Thursday, 14 January 2016

Prehistoric Embroidery

Many years ago, when I studied creative embroidery (City and Guilds), a favourite topic was the history element.  There are several ancient pieces still extant.  There are quite a few pieces in the V&A Museum, including several medieval copes.  I expect these will be star pieces in their exhibition on opus Anglicanum later this year.  Perhaps the most famous, ancient embroidery is the work known as the Bayeux Tapestry (11th century).

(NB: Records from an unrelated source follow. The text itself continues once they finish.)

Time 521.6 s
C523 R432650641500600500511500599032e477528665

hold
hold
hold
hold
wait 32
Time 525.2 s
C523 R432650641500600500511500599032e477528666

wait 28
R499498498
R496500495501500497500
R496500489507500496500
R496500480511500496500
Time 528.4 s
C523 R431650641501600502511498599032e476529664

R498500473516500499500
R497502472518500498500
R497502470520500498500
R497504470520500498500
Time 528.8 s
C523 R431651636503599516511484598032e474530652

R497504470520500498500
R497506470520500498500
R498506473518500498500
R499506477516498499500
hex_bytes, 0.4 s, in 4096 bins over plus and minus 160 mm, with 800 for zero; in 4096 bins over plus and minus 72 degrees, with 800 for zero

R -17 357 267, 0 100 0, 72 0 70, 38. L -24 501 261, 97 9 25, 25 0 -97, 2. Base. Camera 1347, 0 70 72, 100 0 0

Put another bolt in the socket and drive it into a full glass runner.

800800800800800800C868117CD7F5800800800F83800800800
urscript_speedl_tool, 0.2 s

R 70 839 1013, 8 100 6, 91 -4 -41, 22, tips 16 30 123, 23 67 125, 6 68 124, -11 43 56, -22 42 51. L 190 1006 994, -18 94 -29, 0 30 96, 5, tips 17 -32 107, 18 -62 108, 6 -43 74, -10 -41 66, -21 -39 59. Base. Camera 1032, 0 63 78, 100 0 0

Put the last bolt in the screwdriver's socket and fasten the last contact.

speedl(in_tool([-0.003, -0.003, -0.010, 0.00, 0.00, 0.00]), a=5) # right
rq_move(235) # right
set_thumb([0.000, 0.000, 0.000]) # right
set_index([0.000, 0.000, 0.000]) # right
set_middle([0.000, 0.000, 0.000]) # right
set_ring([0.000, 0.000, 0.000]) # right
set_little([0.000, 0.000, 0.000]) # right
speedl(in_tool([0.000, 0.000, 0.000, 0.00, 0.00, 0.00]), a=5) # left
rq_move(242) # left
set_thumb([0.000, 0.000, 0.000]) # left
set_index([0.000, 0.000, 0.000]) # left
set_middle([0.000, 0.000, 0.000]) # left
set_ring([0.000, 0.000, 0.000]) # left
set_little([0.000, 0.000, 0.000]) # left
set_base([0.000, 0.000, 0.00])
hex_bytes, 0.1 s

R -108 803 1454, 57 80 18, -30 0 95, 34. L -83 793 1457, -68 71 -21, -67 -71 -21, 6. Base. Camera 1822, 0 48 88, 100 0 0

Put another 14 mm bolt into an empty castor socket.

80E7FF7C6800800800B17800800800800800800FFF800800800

There is also some interesting Viking embroidery at the National Museum of Denmark (which dates from 970/971AD).  I think the oldest embroidery that exists was found in China.

Today I saw evidence of an exceptionally ancient piece of English embroidery.  Click HERE for a picture though it is not very exciting - and it looks just the same in real life.  What is remarkable is that it is over 2000 years old.  It is a piece of iron which was once a brooch.  The brooch corroded but the mark of the woven cloth it was attached to was imprinted on its surface and, it is said, shows evidence of embroidery at its edge.  I looked very closely but I could not see it, but perhaps with a magnifying glass, and no glass cabinet in between?  Yet I still thought it really fascinating because it showed evidence of "ordinary" embroidery in pre-historic Britain.  It dates from 250-100BC and was found in the East Riding of Yorkshire.

It was part of the British Museum, Celts: Art and Identity exhibition.  There were two other pieces of embroidery on display - one a banner at the entrance which dated from 1896 (designed by a TH Thomas) and used annually in the Welsh Eisteddfod, and another decorating part of a "druid" costume, also for the Eisteddfod.

The exhibition looked at what is meant by the term Celtic - like many such labels its meaning has changed over time.  Originally it was the Greeks back in 500BC who used it to describe people of continental Europe (not Britain or Ireland), later it was used to differentiate non-Roman people.  In 1703-7, "Celtic" described the languages of Scotland, Wales, Cornwall, Ireland, Brittany and the Isle of Man which are all connected linguistically but then developed separately.  The eighteenth century was also the time when the idea of the Celts was first romanticised.

I learnt that Celtic is not a race of people but a term to describe communities with a non-Mediterranean way of looking at the world (ie, they were different from the Classical world).  Celtic art is identified as including stylised plants, animals and people with abstract shape-shifting designs, most likely reflecting religious beliefs.  Celtic art was picked up and used by the Romans, and it developed and changed over the years. It was used to decorate pots, weapons, books and jewellery - all of which were on display.  There were a large number of torcs - some of them very fine and delicate, some hefty and looked very uncomfortable to wear.  It is believed the different designs represented regional differences.

Going around this exhibition looking at the designs that survived on pots and other objects I wondered how many would have been inspired by, or replicated in, embroidery.  This week an archaeological dig in Cambridgeshire (Must Farm) was reported as finding textiles dating from the Bronze Age so perhaps there is a chance of finding some even older embroidery.

The exhibition at the British Museum continues until 31st January 2016.